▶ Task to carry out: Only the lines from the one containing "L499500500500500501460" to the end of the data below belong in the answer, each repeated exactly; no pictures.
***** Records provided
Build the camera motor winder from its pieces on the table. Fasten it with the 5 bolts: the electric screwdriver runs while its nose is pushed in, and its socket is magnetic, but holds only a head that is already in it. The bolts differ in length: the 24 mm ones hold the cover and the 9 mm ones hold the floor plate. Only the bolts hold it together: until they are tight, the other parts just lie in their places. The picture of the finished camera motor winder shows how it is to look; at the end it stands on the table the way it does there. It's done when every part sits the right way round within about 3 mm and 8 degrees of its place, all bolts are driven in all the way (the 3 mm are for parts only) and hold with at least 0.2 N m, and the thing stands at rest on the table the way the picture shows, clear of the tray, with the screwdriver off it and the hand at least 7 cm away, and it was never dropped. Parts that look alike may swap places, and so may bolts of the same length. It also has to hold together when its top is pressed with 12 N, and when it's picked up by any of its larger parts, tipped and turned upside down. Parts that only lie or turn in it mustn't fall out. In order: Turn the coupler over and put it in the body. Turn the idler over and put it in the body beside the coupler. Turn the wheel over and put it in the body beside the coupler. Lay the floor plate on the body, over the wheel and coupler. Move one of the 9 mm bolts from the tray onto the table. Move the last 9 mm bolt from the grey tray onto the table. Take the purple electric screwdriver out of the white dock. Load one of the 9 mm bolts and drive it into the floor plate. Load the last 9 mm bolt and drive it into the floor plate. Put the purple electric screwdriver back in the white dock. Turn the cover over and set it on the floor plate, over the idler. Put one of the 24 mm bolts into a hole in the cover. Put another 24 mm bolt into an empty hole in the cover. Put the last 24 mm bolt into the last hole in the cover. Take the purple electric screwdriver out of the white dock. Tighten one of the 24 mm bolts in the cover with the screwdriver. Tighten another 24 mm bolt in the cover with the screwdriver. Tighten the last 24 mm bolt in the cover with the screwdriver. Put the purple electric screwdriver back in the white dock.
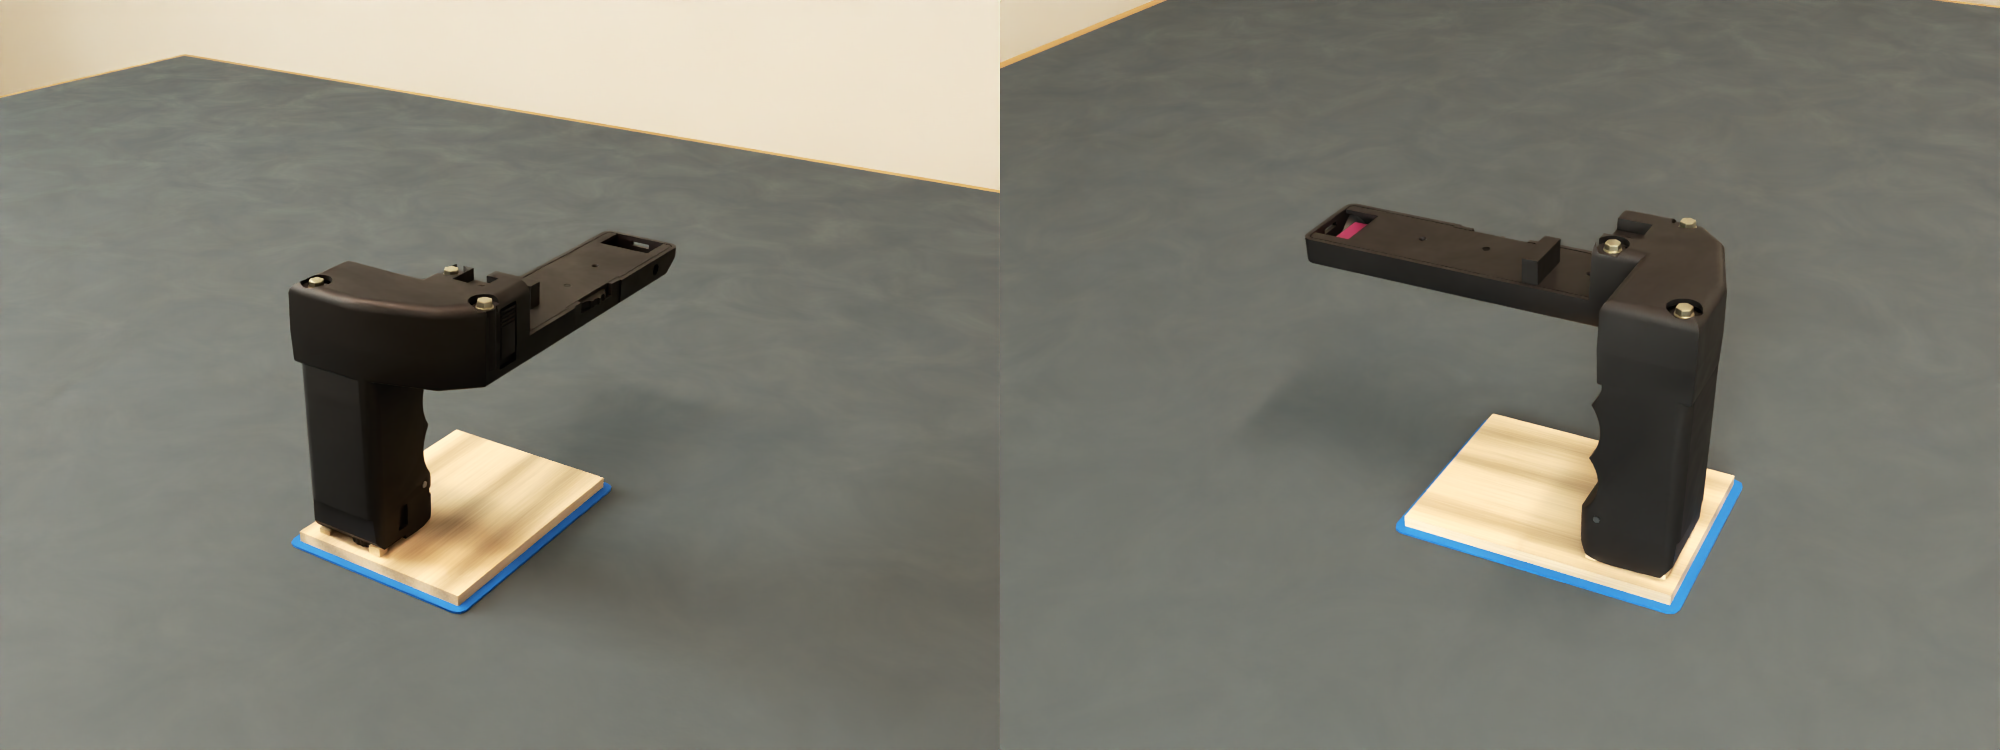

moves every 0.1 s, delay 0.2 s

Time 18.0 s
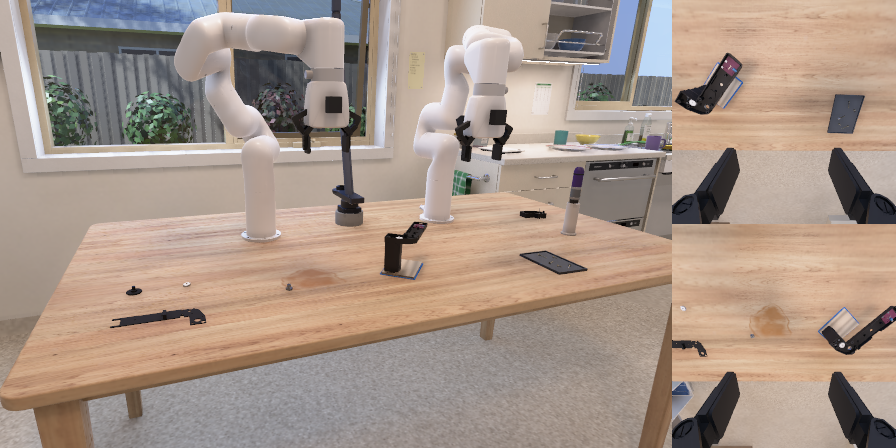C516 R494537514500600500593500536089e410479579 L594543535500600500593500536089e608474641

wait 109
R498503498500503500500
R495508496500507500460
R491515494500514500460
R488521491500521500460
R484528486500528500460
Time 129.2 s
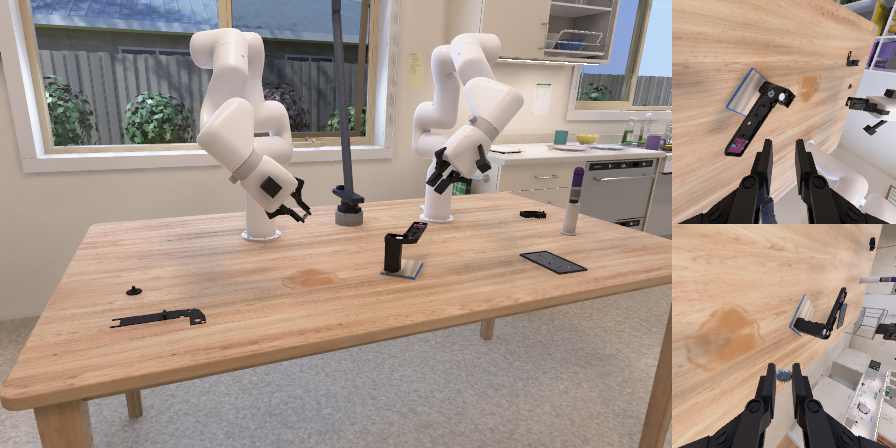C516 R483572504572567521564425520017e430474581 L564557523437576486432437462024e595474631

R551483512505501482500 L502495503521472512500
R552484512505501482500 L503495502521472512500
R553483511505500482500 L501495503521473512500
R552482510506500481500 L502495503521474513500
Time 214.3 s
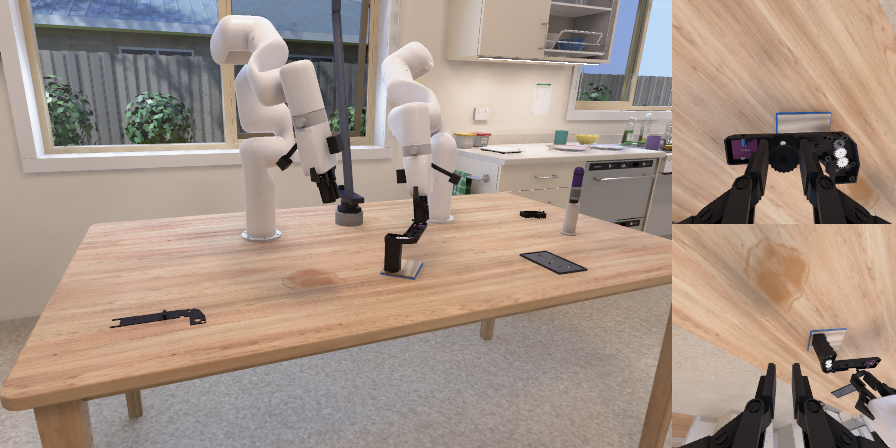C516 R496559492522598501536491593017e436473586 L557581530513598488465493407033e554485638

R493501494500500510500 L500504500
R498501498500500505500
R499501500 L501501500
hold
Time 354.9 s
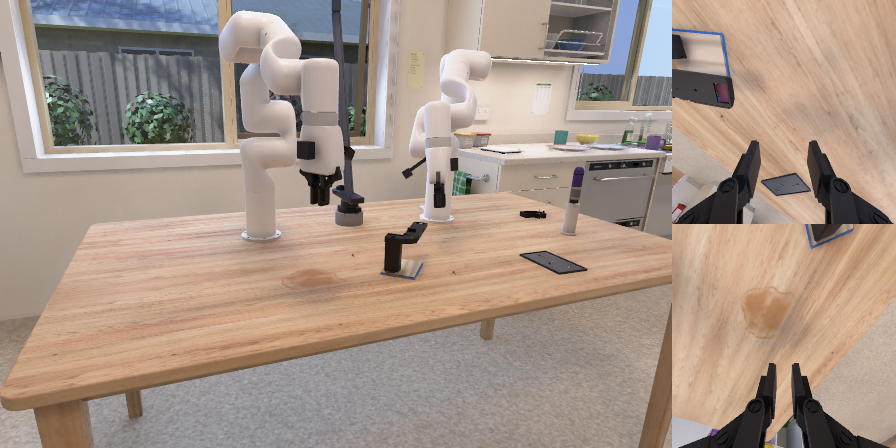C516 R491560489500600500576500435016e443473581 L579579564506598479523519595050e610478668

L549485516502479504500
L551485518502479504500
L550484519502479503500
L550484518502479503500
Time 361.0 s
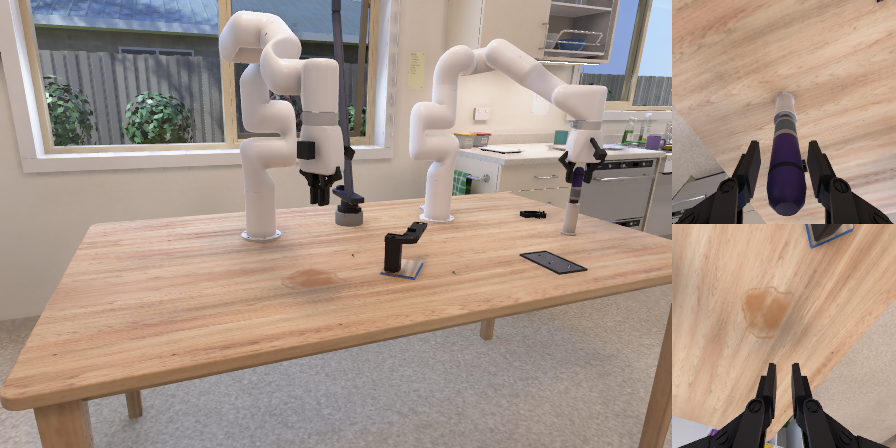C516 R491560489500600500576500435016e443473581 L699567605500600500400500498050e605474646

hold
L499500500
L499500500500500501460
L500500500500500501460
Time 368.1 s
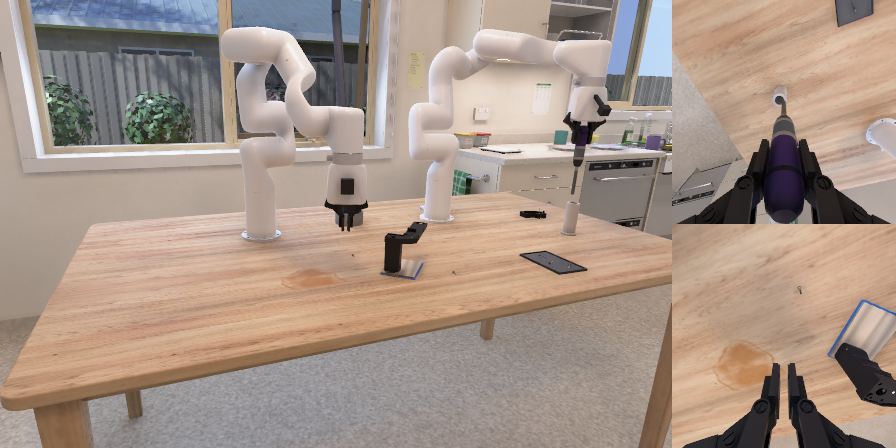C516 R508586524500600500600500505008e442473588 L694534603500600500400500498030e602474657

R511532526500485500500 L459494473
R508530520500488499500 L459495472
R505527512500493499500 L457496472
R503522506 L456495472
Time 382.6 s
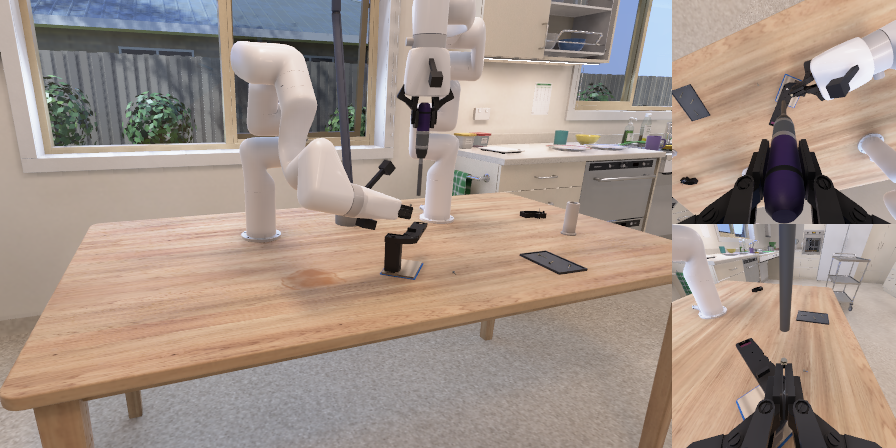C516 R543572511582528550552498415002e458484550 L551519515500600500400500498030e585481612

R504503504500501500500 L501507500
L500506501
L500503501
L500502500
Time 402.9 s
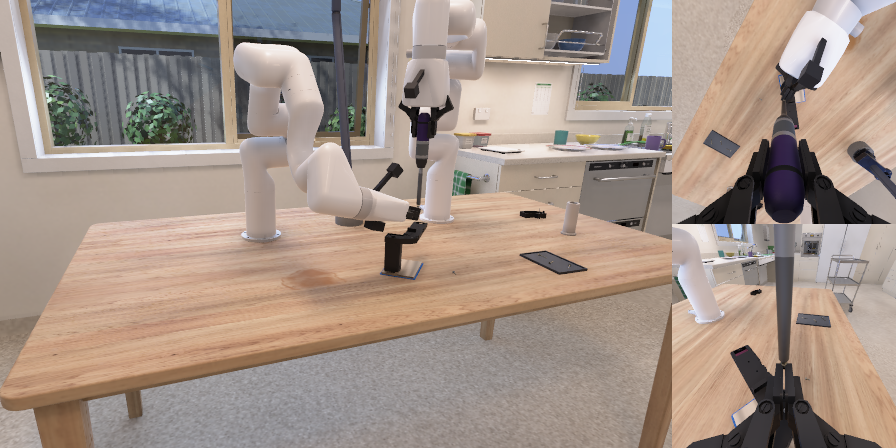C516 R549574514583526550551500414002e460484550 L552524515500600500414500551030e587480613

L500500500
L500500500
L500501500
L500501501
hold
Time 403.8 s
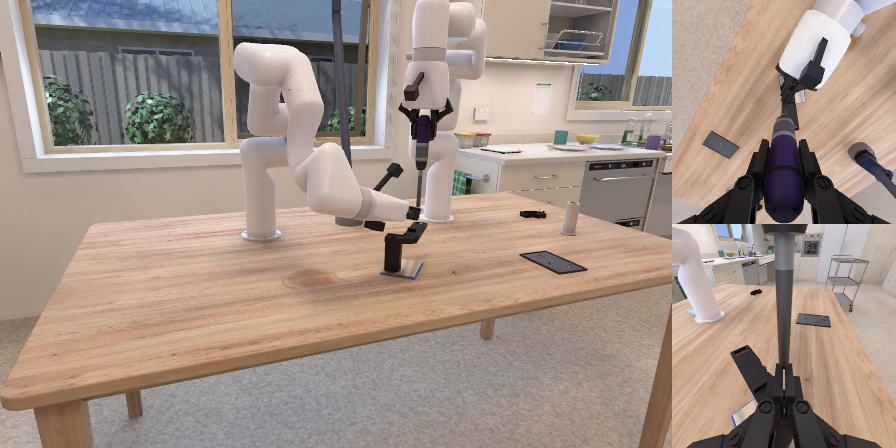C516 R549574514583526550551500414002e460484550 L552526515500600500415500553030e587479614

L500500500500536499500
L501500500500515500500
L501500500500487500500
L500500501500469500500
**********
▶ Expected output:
L499500500500500501460
L500500500500500501460
Time 368.1 s
C516 R508586524500600500600500505008e442473588 L694534603500600500400500498030e602474657

R511532526500485500500 L459494473
R508530520500488499500 L459495472
R505527512500493499500 L457496472
R503522506 L456495472
Time 382.6 s
C516 R543572511582528550552498415002e458484550 L551519515500600500400500498030e585481612

R504503504500501500500 L501507500
L500506501
L500503501
L500502500
Time 402.9 s
C516 R549574514583526550551500414002e460484550 L552524515500600500414500551030e587480613

L500500500
L500500500
L500501500
L500501501
hold
Time 403.8 s
C516 R549574514583526550551500414002e460484550 L552526515500600500415500553030e587479614

L500500500500536499500
L501500500500515500500
L501500500500487500500
L500500501500469500500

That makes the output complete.